There was never any question of the paper continuing, and it actually helped with the grieving process. Will’s responsibilities were divided up between Shelley, Rachel and her husband Nate. Though the final issue Will worked on came out a few weeks late, it still hit the stands, of course.
“It wasn’t the same without Will,” Shelley said, with sales being the hardest part, but they held on ferociously, until the choice was really no longer theirs.
“Every year, it [got] tougher and tougher,” said Shelley. Will’s loss was like a punch to the gut, but COVID-19 was the knockout blow.

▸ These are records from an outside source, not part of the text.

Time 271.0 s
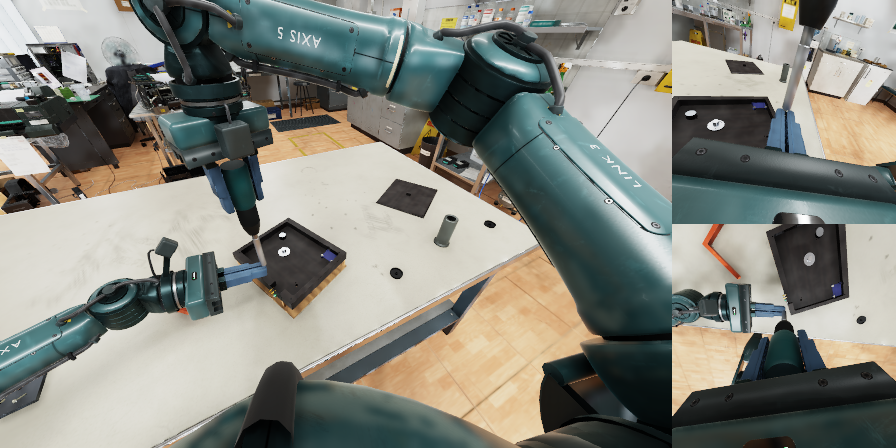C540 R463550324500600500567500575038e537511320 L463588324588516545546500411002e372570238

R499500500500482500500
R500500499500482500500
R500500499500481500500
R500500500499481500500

“We did the good news,” said Shelley. “We didn’t mess with the wrecks or the crime or the politics. We always tried to keep things positive.” That spirit helped make EU an essential part of the city’s life and the Henley family beloved members of our community.
These days, Rachel has taken leave of the newspaper business and works in graphic design in the city’s Special Events department, a career not far removed from the family trade. The department has been a real workhorse for local culture in this era, and they benefit from her presence.
“One of the things that helps me with this work is that newspapers are such a multi-layered product,” said Rachel, who was also involved in the planning of GastroFest, a highly influential food event created to promote and elevate Northeast Florida’s food scene. “Being able to pull at multiple straws and put things together on the fly has proven to be a very useful skill.”
EU, much like the story of Folio itself, was all but history by last summer, but the intervention of John Phillips and his partners at Boldland Press has allowed for a new chapter to be written. When Phillips approached the Henleys about acquiring EU, they were instantly taken by his own family values and his obvious talent for promoting the community. “We wouldn’t have done this with anyone else,” Rachel said.
What this means is all of the work put in by Tony Trotti, Will Henley and their friends and families will continue—and give new generations access to the invaluable material they created.